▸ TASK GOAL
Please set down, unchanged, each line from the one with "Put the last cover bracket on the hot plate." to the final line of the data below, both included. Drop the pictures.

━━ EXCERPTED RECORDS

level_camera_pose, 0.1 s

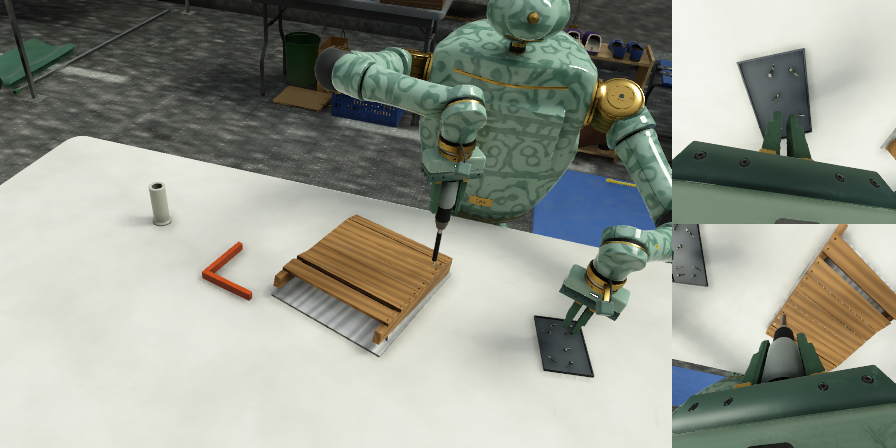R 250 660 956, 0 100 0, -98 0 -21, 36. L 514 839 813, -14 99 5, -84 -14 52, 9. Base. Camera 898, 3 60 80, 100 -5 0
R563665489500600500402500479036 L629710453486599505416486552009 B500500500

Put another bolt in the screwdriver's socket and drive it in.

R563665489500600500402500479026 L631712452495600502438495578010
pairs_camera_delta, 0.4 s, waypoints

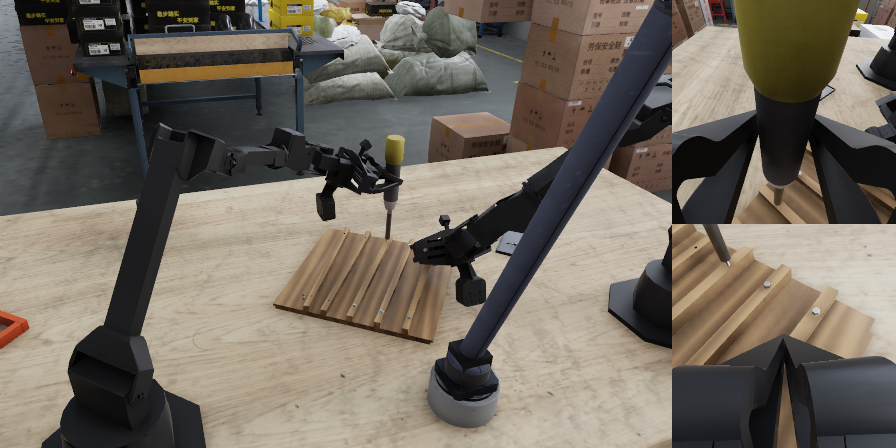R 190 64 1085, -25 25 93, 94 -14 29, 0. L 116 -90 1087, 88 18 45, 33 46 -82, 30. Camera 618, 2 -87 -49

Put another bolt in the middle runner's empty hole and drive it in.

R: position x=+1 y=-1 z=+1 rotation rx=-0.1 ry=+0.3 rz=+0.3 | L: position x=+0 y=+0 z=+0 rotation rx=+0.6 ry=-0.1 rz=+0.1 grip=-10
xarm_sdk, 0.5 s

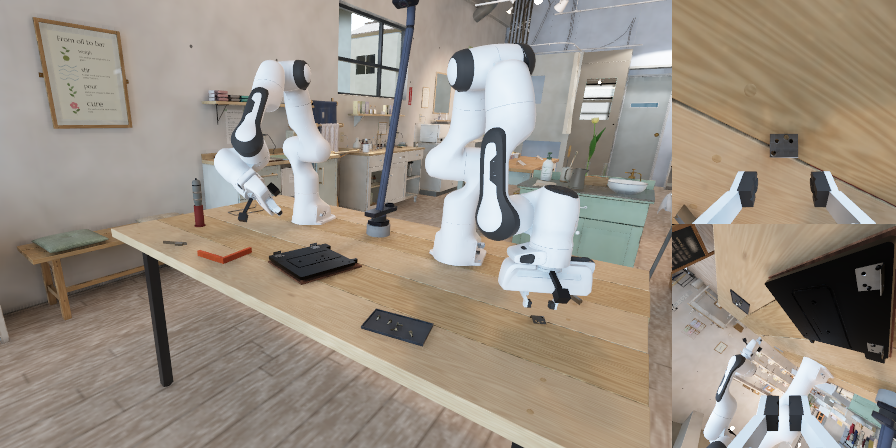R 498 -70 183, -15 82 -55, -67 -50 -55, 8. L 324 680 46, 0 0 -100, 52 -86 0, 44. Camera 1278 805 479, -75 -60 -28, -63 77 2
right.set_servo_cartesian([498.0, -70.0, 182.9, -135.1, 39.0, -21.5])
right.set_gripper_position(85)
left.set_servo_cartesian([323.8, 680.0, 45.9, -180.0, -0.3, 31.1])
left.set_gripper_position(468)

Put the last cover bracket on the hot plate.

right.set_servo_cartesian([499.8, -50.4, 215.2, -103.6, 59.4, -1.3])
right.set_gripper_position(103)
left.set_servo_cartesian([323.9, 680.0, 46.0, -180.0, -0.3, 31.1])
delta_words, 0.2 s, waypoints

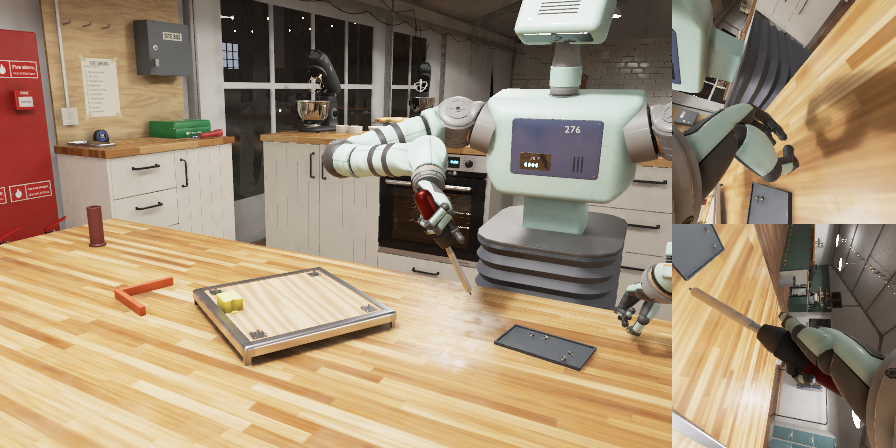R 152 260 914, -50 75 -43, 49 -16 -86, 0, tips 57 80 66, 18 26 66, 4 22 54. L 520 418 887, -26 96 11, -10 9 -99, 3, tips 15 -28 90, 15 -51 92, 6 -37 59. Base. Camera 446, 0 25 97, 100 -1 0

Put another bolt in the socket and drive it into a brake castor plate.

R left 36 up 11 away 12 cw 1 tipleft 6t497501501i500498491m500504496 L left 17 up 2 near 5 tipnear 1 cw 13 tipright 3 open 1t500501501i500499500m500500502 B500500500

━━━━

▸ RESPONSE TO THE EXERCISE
Put the last cover bracket on the hot plate.

right.set_servo_cartesian([499.8, -50.4, 215.2, -103.6, 59.4, -1.3])
right.set_gripper_position(103)
left.set_servo_cartesian([323.9, 680.0, 46.0, -180.0, -0.3, 31.1])
delta_words, 0.2 s, waypoints

R 152 260 914, -50 75 -43, 49 -16 -86, 0, tips 57 80 66, 18 26 66, 4 22 54. L 520 418 887, -26 96 11, -10 9 -99, 3, tips 15 -28 90, 15 -51 92, 6 -37 59. Base. Camera 446, 0 25 97, 100 -1 0

Put another bolt in the socket and drive it into a brake castor plate.

R left 36 up 11 away 12 cw 1 tipleft 6t497501501i500498491m500504496 L left 17 up 2 near 5 tipnear 1 cw 13 tipright 3 open 1t500501501i500499500m500500502 B500500500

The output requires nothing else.